Because of disparities in the federal taxation of tobacco prod­ucts, little-cigar manufacturers have seen cost-conscious con­sumers spend their money on less heavily taxed large cigars over the past couple of years. A study on tobacco taxes titled “Tobacco Taxes: Large Disparities in Rates for Smoking Products Trigger Significant Market Shifts to Avoid Higher Taxes” was performed by the non-partisan federal Government Accountability Office (GAO) and released April 18, 2012. According to the study, little-cigar sales fell from 430 million cigars in January 2009 to 60 million cigars in September 2011. Over the same time period, large-cigar sales more than doubled, soaring from 411 million to more than 1 billion cigars sold.

SCHIP and Tobacco

The problems with tax discrepancies and FDA regulation began in 2009 with the passage of the Family Smoking and Tobacco Control Act. Written into law in June of that year, the bill gave the FDA full power to regulate not just cigarette companies but also the entire tobacco industry, allowing it to control facets of the business from tobacco product ingredients to advertis­ing. Before that, the Fair and Equitable Tobacco Reform Act (FETRA) was enacted in 2004, mandating industry assessments for the next decade to fund the improvement of big tobacco business. From 2004 to 2014, the cigar industry was estimated to pay $282 million toward the maximum $10.14 billion assess­ment, which is a steep price to pay, according to Williamson.
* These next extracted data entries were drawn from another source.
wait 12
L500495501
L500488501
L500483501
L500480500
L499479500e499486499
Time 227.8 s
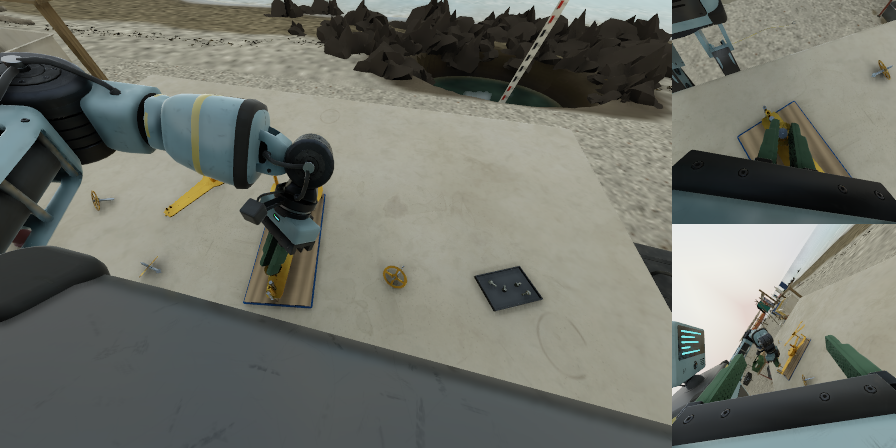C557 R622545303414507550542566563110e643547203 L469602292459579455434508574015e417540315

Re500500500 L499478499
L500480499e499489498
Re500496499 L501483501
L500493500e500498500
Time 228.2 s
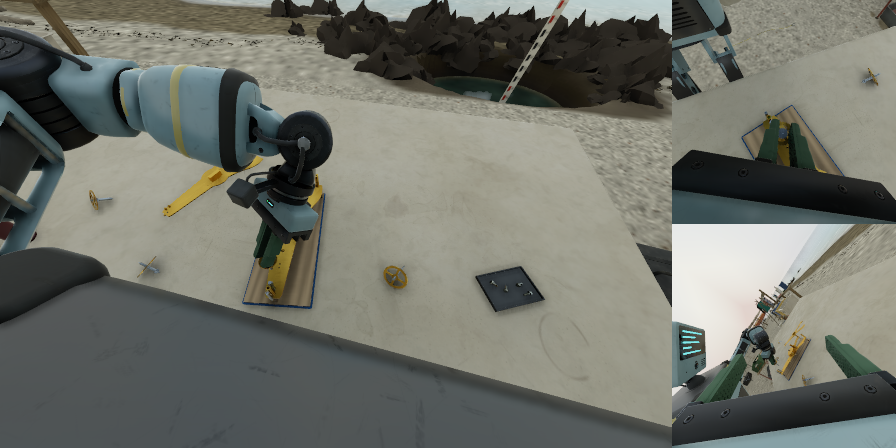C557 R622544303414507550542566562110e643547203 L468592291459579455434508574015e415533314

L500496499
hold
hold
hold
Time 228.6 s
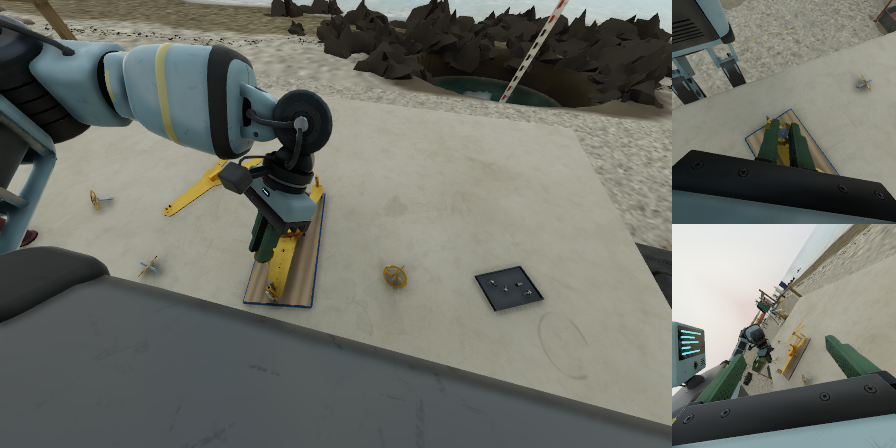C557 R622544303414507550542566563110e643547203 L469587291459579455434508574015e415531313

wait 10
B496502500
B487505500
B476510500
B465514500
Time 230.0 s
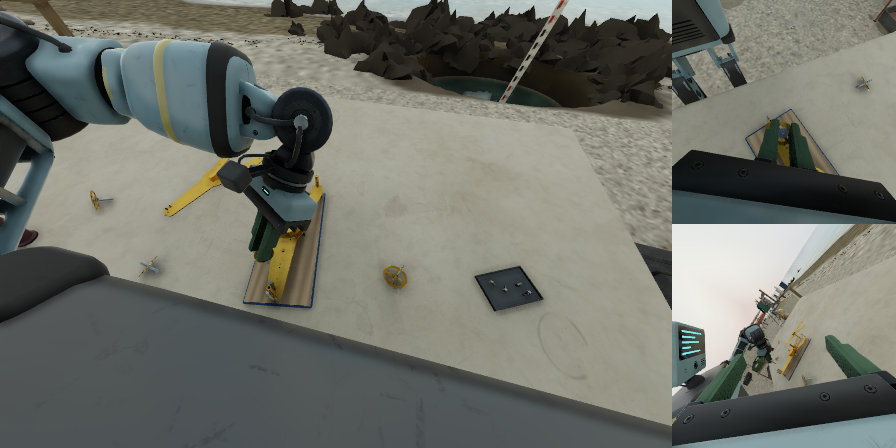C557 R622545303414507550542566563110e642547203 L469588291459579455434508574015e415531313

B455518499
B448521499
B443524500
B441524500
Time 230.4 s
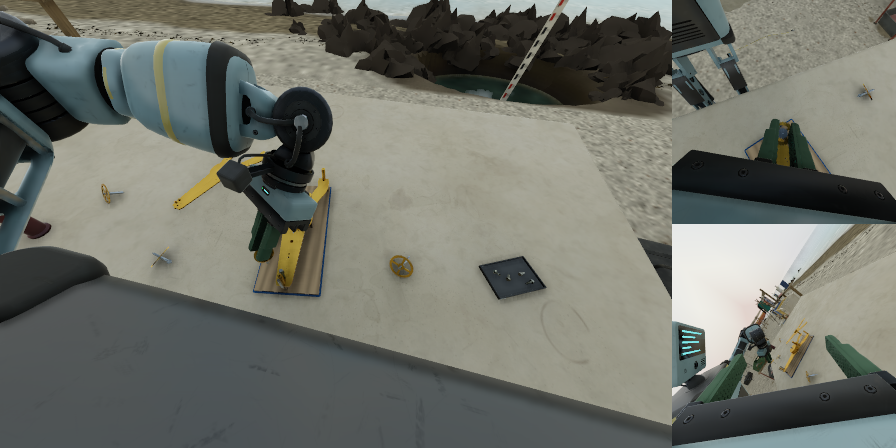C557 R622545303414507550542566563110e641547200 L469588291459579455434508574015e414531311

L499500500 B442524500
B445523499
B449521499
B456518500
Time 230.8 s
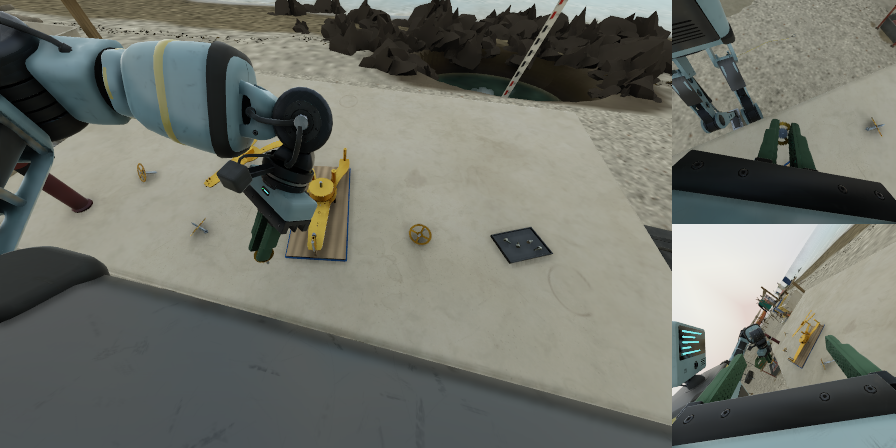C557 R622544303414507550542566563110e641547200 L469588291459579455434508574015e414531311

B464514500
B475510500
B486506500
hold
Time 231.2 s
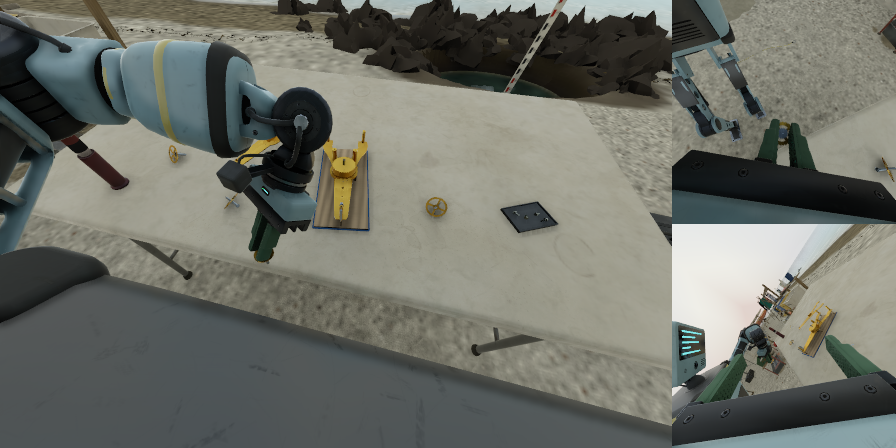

Blanco says the entire cigar industry achieves about $600 million in annual sales. By way of comparison, he estimates the cigarette industry is about $88 billion in annual sales.

As small as the little-cigar market is now, it continues to face ongoing challenges. In speaking with CSP earlier this year, Lou Maiellano, president of TAZ Marketing & Consulting, Sevierville, Tenn., said, “Every time another article is written on pipe tobacco and flavored cigars, local jurisdictions tax the living daylights out of them.” It remains to be seen whether little-cigar makers will fend off these challenges or fall victim to the onslaught of tax and regulatory challenges.